Если этот период не станет хорошим уроком, ее переправят в Каир пожизненно охотиться на крокодилов в канализации и вместо пайков у неё останется то, что она изловчится убить.
Когда я читаю такое в ее редких письмах, то думаю: «Крыша ее уже не на месте или ещё?»
К тому же о том, что Вселенная, быть ей в здравии, сама очищает себя от паразитов.
Может быть, это и есть причина того, что я постепенно погружаюсь в изоляцию.
Окружив себя не людьми, но целями, в высоком зале, где колонны обложены тринитротолуолом и оплетены лианами, над шкурой тигра левитирует спятивший гуру.
Во имя принудительной регрессии чрезмерной чувствительности, его третий глаз скрыт повязанным на голову флагом поверженных повстанцев, алчивших покорить четвёртое измерение.
Гуру грязно жрет сырые стейки из акулы, отделяя тонкие ломтики хромированным ножом-бабочкой и попутно нашептывает заклинающий время речитатив на суахили, чтобы отправится в 1974 год, стать пятым колесом в политической машине демократов и спровоцировать Уотергейтский скандал.
Шестое чувство подсказывает ему, что магия чисел способна раскрыть координаты седьмого континента, должного явиться отправной точкой для ещё одной главы величайшего путешествия, летопись которого может стать восьмым чудом света.
Рядом с гуру дремлет огромный беззубый ящер, усыплённый перезвонными соприкосновениями стеклянных плафонов, содержащих пламень, видом напоминающий колеблемую ветром чёрную органзу.
Закончив трапезу, гуру опускается на тигриную шкуру, бросает плавниковые лепестки ящеру и приступает к калибровке лезвия циркулярной пилы, что является для него более блаженным и одухотворённым процессом, нежели майтхуна.
А потом он бросает все это дело, натягивает джинсы и босяцко чешет в бар, чтобы, наконец, хотя бы немного очеловечиться среди иллюзорного бреда отрешённости.
Разок подняв глаза, я вижу снующие перекатчивые силуэты, принадлежащие большим талантам.
Тут и поэты, и художники, и музыканты, и бизнесмены, и фотографы — все, как один индивидуальны, прозорливы и несломляемы, в каждом пламенеет высокая страсть, каждый слышит дух времени.
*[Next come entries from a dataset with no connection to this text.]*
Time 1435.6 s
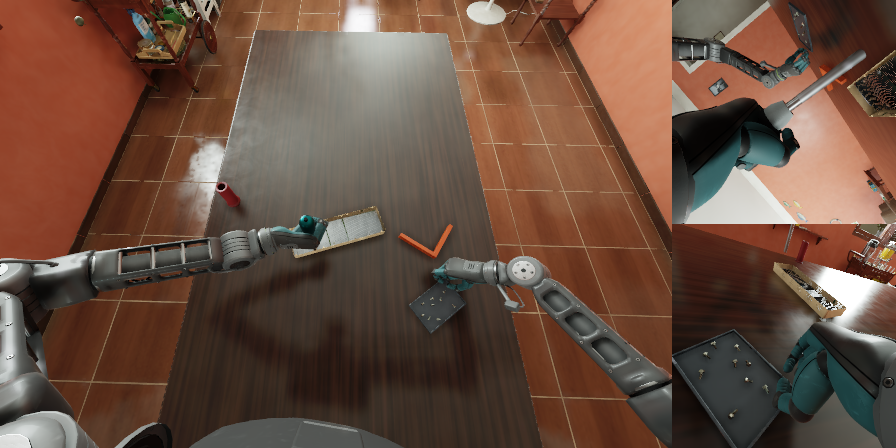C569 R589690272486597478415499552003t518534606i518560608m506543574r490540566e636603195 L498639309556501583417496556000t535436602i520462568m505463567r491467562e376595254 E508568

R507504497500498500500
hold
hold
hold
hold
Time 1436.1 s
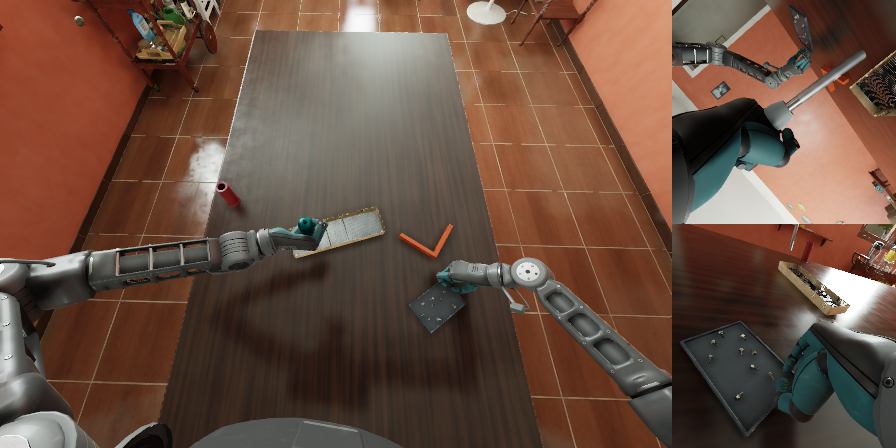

Вон тот вон — на соседнем кресле — надевает солнечные очки, подтягивает правый уголок губы и выставляет перед собой руку с мобилой.
Скоро эта срань появится в социальной сети, прямо перед глазами сотен человек, которые занимаются сейчас тем же самым, и они всем копошащимся волдыристым скопом будут устраивать дрочку вокруг своих обсоляренных физиономий.
Знает ли кто-нибудь из них разницу между Мане и Моне?
Умеет ли менять смеситель в затхлой желтоплиточной ванной своей бабули?
Еще две курвы впереди сияют развеселыми улыбками, шепчут друг другу на ухо, чуть ли не облизываясь и вываливают критические монологи о своих хахалях — наперебой, с нарастающим жаром.
Подавляющая поголовщина представительниц прекрасного пола стравливает себя со всякой расплывчатой рыхлой породой, чтобы иметь возможность выставить свои аннигилирующие страдания напоказ.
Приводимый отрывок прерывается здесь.